Beside the ditch and embankment referred to above, a ruined wall climbs the slope of the Rydal end of Nab Scar which it is claimed is the boundary wall (The Lake District, R.Millward and A. Robinson, 1970), but I am unsure of the date of construction, or the date when stone walling began in the Lakes.

Today there are still names easily associated with Sir Roger’s Park. Hart Crag on the Scandal side of the valley being the most obvious. It is easy to imagine the tenants of the hamlet standing on the ridge to drive the deer back into the park as part of the “boon “ system imposed by their Norman masters.

Other locations with a probable link are Buckstones Jump where the ricer falls down a rock step, and a piece of fellside nearby called Buckstones. In the next valley Little Hart Crag follows this association.

A farm almost at the top of what would have been the old township of Rydal is called Hart Head Farm although the first mention in the record is in the late 1500s but the farm site may be much older.

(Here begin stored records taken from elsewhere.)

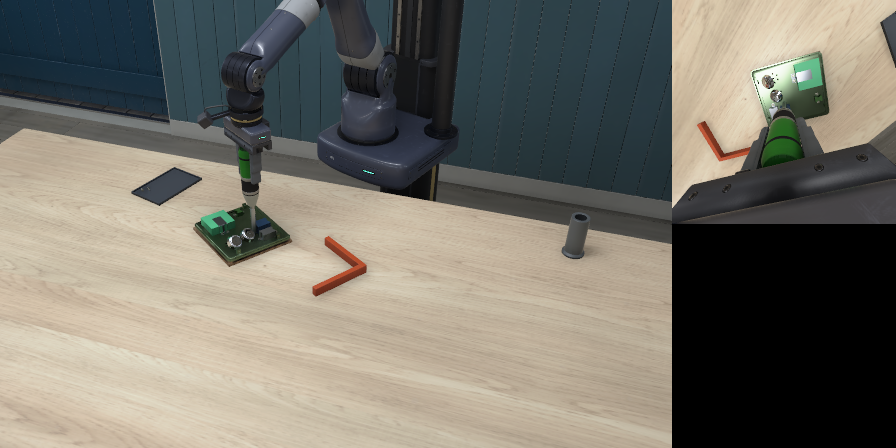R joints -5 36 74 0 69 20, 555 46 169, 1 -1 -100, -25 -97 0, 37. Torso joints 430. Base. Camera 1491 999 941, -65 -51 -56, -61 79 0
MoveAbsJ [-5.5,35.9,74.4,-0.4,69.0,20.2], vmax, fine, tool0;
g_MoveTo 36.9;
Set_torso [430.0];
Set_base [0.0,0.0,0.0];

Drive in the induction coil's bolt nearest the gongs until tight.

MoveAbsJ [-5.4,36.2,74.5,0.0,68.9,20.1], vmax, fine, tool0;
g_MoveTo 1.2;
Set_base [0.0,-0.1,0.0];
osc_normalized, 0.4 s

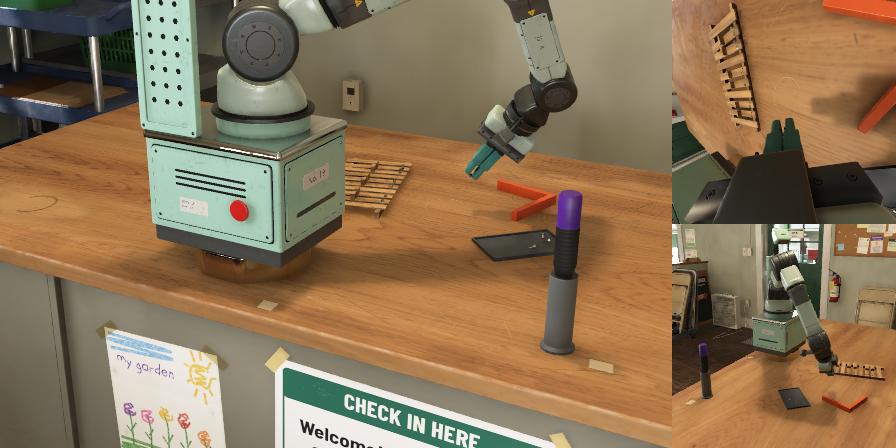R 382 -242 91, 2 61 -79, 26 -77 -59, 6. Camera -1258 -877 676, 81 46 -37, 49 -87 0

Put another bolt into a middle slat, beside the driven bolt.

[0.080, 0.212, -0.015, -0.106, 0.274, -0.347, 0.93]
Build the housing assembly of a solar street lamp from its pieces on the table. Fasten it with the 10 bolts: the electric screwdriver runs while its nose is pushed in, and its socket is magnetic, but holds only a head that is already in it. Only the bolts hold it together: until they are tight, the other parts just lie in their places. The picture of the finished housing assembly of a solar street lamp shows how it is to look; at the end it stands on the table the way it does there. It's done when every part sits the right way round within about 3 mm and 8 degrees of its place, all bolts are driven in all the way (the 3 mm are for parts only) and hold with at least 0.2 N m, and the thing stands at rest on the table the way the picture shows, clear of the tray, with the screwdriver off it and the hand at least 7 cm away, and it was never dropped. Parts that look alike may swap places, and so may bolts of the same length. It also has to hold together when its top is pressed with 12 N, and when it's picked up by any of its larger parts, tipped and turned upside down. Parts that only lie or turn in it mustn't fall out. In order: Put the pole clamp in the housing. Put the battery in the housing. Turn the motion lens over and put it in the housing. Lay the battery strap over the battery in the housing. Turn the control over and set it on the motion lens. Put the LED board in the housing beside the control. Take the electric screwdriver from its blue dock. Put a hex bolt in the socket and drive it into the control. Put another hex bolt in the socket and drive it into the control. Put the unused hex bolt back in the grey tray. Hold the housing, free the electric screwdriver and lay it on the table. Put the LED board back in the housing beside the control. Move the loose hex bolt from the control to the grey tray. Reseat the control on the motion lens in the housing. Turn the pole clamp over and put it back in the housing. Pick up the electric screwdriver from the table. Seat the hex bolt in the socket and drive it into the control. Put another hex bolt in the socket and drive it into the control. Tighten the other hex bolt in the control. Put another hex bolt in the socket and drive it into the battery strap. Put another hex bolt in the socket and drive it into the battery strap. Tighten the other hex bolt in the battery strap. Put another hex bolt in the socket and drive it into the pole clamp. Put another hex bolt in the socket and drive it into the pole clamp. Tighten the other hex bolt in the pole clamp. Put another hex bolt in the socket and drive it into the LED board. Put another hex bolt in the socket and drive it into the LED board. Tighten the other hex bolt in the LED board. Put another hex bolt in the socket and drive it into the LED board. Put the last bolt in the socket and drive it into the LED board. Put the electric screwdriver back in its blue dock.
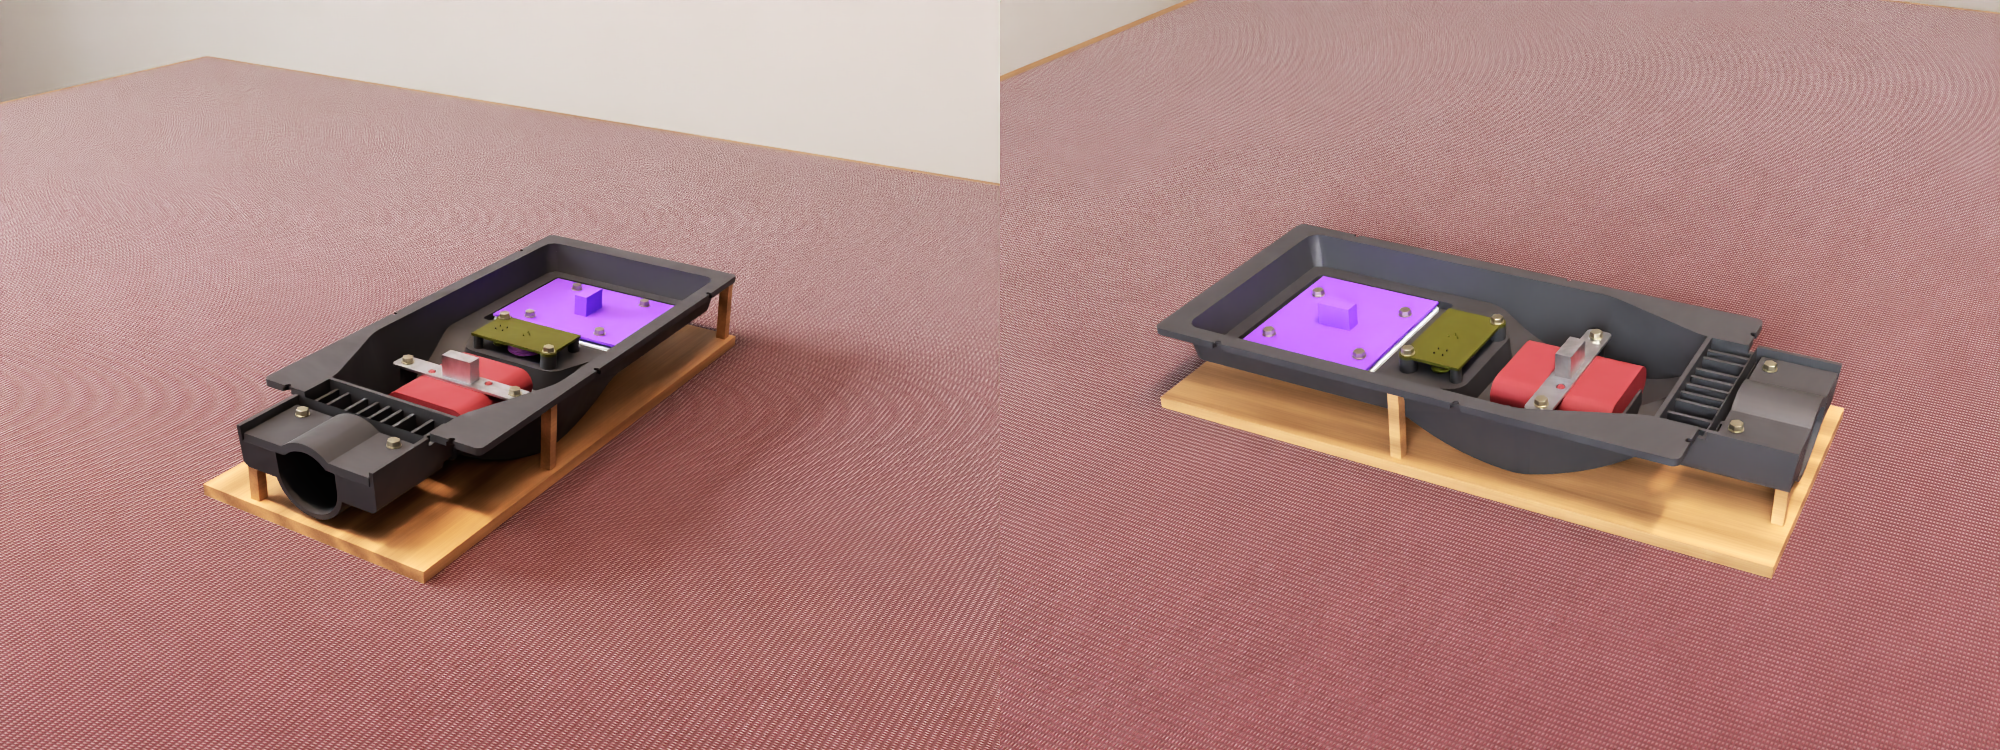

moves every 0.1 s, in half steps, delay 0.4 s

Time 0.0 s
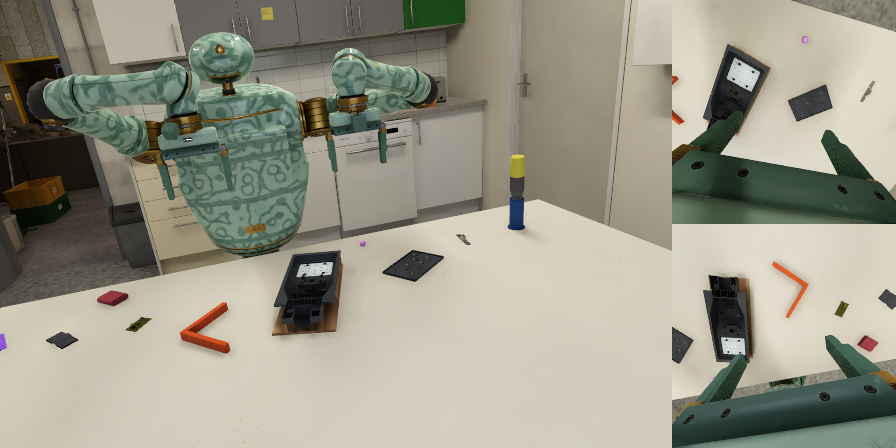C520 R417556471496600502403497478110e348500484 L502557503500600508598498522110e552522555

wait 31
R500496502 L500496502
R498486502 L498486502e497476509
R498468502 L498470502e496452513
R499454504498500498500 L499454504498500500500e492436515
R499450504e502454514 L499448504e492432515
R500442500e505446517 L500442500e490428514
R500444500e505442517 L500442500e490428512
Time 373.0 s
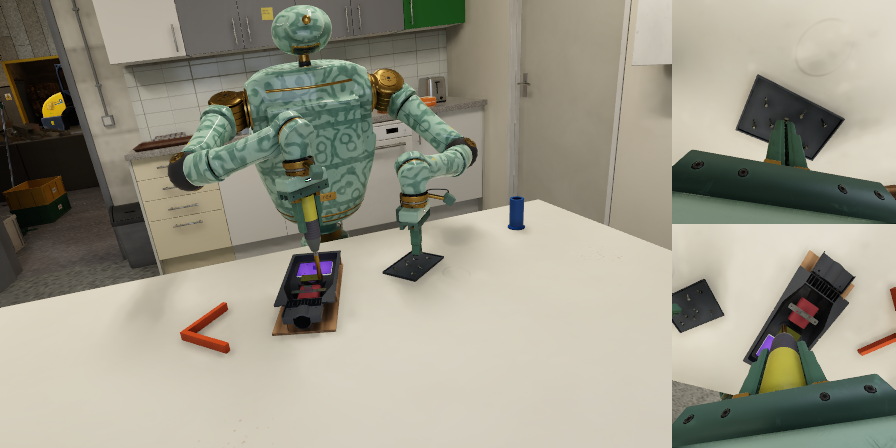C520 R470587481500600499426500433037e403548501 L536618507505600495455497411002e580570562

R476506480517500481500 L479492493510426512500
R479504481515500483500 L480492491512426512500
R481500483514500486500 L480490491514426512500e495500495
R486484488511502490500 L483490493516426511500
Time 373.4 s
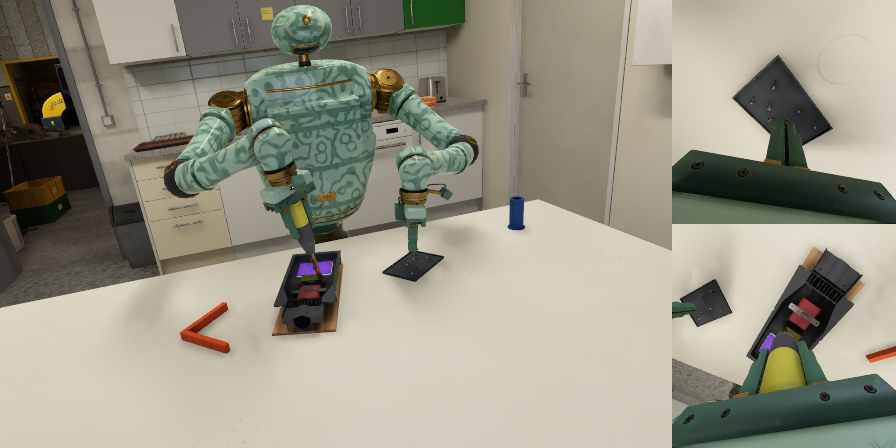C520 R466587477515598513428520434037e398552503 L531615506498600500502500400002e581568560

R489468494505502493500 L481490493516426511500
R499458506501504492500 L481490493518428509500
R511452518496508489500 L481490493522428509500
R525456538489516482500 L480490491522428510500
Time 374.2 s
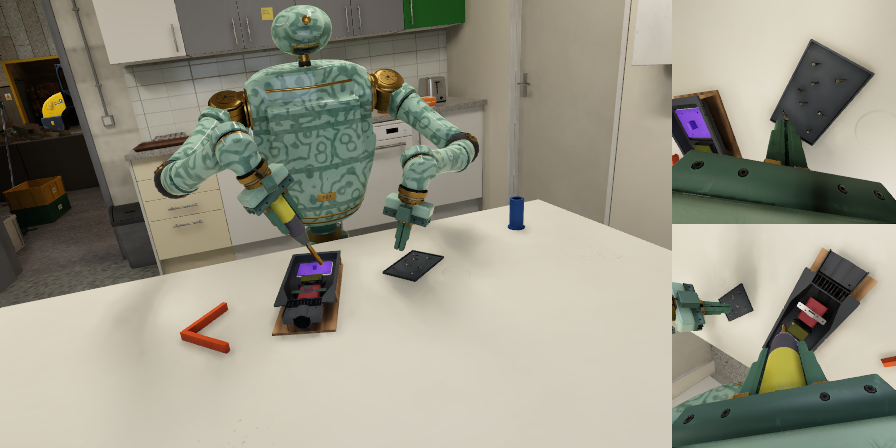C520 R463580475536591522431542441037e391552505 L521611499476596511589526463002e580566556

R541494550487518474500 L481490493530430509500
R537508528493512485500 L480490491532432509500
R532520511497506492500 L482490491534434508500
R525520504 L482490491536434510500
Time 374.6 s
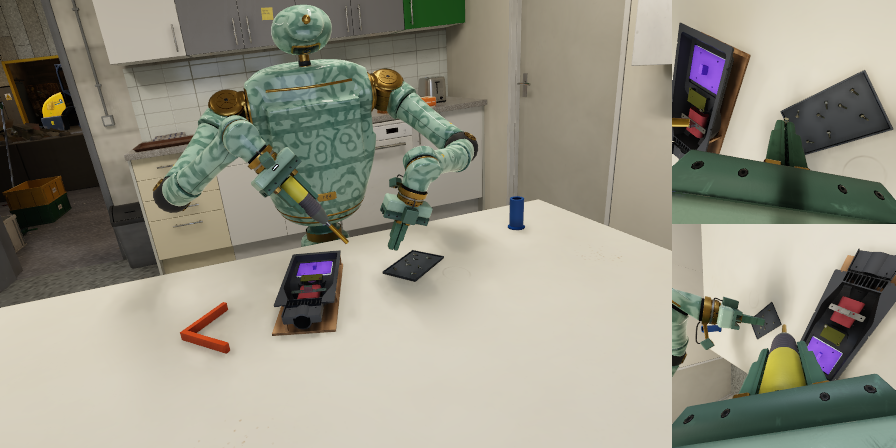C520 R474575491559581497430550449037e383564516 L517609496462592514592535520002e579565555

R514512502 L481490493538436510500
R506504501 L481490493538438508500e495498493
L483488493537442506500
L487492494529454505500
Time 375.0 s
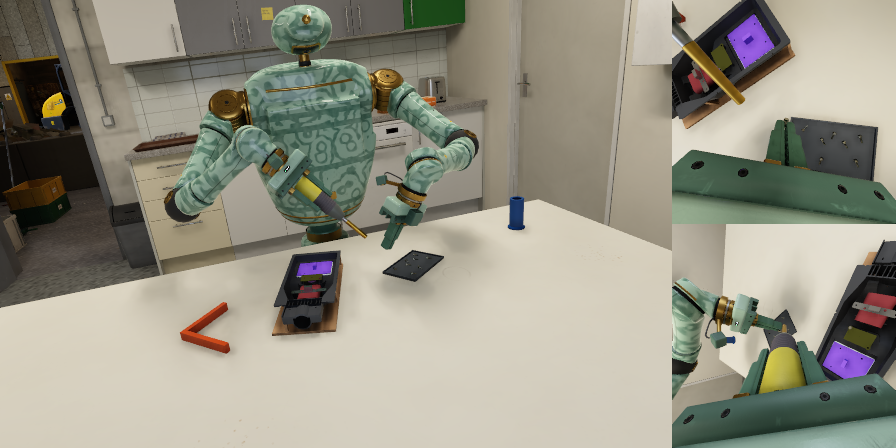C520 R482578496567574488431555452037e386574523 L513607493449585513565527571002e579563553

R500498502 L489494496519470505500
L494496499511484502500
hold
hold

Another place name of some interest is Swine Crag, although the origin of the name is lost but may well allude to the pasturing of animals by the tenants.

Sir William and his successors, who did not live in the vicinity of Rydal, hunted extensively in the Lakes, using for certain the path over from Brothers Water and down into Scandale, known by some (certainly in our house) as the Hunter’s Path.

He probably stayed at a hunting lodge about half a mile out of Ambleside on top of a rocky knoll beside the cricket field. This was probably originally a crude “Pele Tower” construction (as yet unexcavated), which subsequently became the first Rydal Hall and remained so until 1576 when it was moved across the fields to its present position and the original hall fell into disrepair. The cricket pitch now overlays the orchard and part of the wall, which may have apparently surrounded the moat, remains as do the foundations of the fish tanks in the adjacent field.

To the northwest are the River Rothay and its famous “stepping stones” crossing point, so beloved of children and some adults! This may date from this time.

I sat on the fell side above the river falling down the waterfall of Buckstones Jump. To my right I could see Rydal Lower Park with its woodland reaching onto the fell on the other side of the valley, to my left the open fell running away to the mist covered fell head.

Hounds had been put in at the “New Hall” and were working through the wood searching for a drag, an occasional bark carried up the valley on the wind.

On the other side of the valley, near the ridge my eye caught a movement in the bracken. I focused the binoculars on it and a big mature stag appeared in the field of view. A magnificent sight, he descended the fell side at a slow jog, crossed the beck below me, so close I heard the splash of his hooves. He climbed away from the beck and coming to the double wall surrounding the “outgang” (path running away from the valley bottom, used to move stock to the fell), leapt over one wall, took a stride between the two and cleared the other wall in a bound. Climbing the hillside he finally disappeared over the skyline. I sat watching him, I’d totally forgotten the hunt, on the wind I could hear Sir Roger laugh.